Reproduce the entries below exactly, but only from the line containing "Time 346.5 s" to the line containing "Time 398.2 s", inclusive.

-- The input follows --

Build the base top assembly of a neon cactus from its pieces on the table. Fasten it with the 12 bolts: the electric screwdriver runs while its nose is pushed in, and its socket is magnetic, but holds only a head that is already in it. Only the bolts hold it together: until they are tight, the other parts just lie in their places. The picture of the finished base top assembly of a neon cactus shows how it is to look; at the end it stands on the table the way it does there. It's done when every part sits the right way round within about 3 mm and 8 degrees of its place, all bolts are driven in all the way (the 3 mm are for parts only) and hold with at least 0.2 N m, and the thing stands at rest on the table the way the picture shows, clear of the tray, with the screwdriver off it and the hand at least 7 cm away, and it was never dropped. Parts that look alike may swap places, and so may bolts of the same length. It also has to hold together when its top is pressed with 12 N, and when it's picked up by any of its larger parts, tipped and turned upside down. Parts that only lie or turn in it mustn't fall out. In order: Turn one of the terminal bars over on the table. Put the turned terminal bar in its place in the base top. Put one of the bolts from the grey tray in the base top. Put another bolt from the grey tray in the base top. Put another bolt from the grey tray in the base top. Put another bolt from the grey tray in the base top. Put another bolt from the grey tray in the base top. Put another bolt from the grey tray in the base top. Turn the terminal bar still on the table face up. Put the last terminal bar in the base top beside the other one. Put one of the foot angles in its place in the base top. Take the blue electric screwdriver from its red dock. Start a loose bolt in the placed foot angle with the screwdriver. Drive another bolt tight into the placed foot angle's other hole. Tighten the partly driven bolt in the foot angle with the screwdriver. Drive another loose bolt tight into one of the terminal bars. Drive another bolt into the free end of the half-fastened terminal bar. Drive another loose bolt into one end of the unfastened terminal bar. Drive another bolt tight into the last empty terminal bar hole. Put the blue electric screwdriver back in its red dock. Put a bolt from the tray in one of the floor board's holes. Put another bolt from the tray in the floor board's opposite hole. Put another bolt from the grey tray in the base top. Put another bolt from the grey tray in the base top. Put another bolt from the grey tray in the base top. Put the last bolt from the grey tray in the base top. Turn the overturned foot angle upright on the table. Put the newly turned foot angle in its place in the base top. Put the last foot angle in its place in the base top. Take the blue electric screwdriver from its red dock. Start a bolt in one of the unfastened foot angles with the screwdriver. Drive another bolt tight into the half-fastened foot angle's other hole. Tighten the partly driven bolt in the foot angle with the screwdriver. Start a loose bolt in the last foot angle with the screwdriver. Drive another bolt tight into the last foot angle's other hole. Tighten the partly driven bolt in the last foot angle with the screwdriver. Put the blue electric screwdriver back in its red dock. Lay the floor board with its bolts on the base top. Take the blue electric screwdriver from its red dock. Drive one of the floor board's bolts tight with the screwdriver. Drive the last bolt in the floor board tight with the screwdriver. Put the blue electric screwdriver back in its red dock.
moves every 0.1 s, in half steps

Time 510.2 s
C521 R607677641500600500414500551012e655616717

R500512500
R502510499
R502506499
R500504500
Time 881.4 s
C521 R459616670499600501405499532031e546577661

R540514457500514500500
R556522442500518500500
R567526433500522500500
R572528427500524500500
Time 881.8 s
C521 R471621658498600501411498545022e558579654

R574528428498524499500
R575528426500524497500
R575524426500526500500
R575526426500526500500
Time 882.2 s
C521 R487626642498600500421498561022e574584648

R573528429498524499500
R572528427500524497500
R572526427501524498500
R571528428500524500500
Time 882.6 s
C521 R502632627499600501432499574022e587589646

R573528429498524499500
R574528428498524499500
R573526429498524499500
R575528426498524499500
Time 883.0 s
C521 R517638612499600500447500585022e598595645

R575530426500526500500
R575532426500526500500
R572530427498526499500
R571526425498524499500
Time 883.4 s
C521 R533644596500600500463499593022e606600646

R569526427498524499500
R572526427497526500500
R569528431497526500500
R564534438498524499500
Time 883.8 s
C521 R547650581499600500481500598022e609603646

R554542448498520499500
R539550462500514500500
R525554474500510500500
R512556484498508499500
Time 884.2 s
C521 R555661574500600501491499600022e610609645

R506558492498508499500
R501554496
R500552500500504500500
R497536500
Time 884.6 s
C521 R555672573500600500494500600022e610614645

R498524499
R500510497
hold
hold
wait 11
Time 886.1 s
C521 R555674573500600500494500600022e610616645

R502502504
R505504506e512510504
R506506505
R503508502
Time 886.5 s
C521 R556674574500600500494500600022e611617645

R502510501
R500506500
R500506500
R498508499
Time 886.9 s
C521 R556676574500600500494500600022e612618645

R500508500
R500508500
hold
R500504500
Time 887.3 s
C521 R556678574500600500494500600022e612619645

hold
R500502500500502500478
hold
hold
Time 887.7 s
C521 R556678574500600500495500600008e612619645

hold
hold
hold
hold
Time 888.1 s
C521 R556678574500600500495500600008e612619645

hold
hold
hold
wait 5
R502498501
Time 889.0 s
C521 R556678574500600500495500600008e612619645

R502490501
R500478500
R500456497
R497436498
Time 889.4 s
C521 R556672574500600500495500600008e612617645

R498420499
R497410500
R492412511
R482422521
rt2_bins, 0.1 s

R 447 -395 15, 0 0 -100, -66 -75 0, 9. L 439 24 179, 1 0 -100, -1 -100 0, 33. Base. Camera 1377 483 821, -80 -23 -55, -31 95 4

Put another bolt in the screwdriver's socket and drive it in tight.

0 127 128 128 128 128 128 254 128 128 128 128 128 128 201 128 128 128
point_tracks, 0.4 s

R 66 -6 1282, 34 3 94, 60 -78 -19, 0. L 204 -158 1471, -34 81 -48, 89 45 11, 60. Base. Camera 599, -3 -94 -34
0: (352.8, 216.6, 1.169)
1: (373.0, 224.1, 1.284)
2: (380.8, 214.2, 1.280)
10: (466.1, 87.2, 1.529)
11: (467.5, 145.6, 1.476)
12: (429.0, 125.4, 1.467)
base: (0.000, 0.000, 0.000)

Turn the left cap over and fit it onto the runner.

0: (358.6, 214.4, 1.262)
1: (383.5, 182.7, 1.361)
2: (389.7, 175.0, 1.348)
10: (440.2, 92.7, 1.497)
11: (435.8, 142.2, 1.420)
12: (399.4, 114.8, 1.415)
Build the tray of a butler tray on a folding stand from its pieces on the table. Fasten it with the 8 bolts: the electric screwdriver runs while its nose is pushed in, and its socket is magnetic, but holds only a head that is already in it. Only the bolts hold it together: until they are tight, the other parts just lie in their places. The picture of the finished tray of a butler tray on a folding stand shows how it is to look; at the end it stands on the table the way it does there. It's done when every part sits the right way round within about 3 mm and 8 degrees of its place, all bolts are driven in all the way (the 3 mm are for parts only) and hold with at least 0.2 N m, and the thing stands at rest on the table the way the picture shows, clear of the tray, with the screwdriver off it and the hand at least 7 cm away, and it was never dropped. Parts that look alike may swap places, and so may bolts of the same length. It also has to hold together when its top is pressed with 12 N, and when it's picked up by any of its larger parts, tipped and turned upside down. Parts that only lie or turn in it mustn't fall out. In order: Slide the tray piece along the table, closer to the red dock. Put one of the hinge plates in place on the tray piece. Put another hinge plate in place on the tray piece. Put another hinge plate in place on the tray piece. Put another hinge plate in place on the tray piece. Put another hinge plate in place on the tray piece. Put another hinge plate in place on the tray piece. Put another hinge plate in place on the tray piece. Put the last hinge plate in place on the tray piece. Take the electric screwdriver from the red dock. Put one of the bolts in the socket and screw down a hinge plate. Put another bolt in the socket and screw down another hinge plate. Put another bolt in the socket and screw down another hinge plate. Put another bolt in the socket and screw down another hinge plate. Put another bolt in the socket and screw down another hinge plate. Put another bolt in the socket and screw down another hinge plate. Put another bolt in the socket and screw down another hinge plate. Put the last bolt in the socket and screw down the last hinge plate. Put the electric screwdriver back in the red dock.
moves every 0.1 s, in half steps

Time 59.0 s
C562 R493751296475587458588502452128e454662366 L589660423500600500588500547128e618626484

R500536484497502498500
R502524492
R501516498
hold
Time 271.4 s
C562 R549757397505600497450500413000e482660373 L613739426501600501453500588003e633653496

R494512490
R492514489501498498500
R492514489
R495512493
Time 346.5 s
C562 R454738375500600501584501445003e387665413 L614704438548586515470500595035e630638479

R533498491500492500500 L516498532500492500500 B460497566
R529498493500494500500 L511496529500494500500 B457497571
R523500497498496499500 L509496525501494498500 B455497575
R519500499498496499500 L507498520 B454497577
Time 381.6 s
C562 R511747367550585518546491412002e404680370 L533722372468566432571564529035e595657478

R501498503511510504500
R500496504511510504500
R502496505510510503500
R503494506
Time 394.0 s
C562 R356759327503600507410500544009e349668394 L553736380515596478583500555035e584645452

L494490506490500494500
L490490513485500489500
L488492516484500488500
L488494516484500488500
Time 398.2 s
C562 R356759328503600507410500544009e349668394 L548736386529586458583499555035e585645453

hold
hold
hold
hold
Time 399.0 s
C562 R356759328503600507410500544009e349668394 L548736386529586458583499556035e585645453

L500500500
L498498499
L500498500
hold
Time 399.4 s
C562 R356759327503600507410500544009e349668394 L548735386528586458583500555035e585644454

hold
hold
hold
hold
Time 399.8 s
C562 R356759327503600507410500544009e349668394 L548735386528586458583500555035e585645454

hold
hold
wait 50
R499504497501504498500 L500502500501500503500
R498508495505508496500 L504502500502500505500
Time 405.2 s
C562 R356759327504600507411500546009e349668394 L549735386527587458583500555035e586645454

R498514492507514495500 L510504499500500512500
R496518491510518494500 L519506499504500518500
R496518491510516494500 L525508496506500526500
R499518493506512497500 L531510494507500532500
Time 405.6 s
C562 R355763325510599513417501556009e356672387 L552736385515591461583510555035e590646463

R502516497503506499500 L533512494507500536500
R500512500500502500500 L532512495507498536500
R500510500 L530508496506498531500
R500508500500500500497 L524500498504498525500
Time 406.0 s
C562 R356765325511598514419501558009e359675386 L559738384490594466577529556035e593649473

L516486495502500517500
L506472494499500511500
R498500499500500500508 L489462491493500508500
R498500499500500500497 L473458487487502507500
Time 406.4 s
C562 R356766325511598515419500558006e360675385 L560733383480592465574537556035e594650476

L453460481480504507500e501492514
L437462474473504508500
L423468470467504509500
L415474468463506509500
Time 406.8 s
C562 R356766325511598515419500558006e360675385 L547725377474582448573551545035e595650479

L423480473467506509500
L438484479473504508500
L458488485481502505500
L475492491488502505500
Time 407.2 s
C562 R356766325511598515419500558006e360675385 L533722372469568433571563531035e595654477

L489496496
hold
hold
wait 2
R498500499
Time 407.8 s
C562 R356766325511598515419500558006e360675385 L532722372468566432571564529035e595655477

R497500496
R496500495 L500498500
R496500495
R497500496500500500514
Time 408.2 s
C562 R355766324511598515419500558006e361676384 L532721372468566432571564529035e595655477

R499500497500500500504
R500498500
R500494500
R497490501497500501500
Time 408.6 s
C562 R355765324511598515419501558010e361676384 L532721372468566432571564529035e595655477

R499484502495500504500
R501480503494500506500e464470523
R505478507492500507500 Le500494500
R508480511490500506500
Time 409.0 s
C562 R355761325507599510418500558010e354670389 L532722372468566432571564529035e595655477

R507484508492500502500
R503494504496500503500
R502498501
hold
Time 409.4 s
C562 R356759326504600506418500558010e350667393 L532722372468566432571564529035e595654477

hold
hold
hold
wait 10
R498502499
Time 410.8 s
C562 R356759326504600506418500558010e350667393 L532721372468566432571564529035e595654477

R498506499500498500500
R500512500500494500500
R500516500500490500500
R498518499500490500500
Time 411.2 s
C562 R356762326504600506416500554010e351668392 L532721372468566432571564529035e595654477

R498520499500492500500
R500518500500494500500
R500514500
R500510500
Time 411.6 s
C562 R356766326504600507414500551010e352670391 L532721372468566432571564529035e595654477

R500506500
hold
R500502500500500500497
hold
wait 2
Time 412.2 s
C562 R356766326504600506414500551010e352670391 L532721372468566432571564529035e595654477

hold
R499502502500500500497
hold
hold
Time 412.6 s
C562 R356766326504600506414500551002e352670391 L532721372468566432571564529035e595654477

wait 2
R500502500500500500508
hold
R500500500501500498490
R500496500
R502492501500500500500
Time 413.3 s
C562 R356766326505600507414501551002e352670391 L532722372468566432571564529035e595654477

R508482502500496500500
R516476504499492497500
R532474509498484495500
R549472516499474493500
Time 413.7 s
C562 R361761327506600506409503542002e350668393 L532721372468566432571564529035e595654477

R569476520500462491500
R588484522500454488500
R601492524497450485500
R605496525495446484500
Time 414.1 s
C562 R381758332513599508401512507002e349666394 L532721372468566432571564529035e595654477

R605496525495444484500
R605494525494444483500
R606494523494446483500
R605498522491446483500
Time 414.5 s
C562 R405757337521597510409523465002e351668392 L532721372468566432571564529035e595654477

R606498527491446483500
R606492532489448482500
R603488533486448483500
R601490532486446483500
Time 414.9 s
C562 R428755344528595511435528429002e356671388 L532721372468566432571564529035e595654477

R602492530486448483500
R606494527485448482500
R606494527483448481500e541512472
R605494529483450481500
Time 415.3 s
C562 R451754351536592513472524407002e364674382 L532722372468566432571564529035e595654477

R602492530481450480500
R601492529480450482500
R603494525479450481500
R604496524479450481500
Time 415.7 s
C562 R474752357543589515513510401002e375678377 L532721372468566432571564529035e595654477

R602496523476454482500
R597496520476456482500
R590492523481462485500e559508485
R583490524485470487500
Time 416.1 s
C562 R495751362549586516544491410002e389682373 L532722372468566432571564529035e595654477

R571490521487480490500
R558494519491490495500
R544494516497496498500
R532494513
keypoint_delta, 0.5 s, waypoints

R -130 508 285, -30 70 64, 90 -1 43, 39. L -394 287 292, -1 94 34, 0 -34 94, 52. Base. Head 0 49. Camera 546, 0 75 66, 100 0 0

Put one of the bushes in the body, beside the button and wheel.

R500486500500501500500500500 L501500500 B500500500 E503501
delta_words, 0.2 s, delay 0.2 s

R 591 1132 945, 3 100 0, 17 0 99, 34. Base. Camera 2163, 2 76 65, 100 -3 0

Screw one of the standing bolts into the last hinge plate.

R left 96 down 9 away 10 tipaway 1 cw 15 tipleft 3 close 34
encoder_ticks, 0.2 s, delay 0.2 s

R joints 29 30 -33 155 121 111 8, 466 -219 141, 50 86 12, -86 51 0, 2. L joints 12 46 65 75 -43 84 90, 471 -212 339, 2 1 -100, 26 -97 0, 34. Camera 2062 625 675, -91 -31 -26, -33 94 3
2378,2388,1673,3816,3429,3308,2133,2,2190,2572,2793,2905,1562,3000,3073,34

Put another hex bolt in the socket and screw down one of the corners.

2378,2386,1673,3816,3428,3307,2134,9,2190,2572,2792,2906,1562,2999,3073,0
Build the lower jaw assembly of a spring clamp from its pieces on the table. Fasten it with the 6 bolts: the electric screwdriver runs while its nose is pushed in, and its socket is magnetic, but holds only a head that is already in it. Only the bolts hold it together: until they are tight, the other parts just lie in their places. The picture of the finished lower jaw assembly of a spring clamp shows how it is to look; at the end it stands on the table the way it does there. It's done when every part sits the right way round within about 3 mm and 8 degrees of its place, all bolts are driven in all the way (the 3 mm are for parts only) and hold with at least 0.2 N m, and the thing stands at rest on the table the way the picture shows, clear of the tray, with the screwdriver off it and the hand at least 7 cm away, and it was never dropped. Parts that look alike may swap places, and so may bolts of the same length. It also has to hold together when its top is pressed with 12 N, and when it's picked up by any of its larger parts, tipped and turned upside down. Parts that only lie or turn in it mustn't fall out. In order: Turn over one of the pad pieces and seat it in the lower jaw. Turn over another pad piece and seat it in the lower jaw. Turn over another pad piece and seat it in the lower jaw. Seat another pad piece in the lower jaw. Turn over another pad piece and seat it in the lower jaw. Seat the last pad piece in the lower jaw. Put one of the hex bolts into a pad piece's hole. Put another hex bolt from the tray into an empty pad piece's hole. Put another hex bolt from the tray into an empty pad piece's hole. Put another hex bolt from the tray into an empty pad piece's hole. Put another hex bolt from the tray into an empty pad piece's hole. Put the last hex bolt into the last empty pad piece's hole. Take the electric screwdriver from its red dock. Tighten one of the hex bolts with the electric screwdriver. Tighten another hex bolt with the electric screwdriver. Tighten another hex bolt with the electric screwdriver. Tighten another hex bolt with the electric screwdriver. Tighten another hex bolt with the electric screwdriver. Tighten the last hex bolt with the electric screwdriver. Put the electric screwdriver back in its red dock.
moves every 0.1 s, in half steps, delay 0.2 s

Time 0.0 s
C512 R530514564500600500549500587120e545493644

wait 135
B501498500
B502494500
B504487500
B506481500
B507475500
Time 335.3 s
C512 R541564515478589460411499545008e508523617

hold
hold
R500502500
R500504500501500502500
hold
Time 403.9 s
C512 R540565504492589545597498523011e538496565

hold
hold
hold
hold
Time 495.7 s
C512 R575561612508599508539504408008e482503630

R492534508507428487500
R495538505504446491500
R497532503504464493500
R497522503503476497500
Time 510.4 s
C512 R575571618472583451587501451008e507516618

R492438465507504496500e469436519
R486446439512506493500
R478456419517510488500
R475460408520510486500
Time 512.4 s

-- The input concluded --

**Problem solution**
Time 346.5 s
C562 R454738375500600501584501445003e387665413 L614704438548586515470500595035e630638479

R533498491500492500500 L516498532500492500500 B460497566
R529498493500494500500 L511496529500494500500 B457497571
R523500497498496499500 L509496525501494498500 B455497575
R519500499498496499500 L507498520 B454497577
Time 381.6 s
C562 R511747367550585518546491412002e404680370 L533722372468566432571564529035e595657478

R501498503511510504500
R500496504511510504500
R502496505510510503500
R503494506
Time 394.0 s
C562 R356759327503600507410500544009e349668394 L553736380515596478583500555035e584645452

L494490506490500494500
L490490513485500489500
L488492516484500488500
L488494516484500488500
Time 398.2 s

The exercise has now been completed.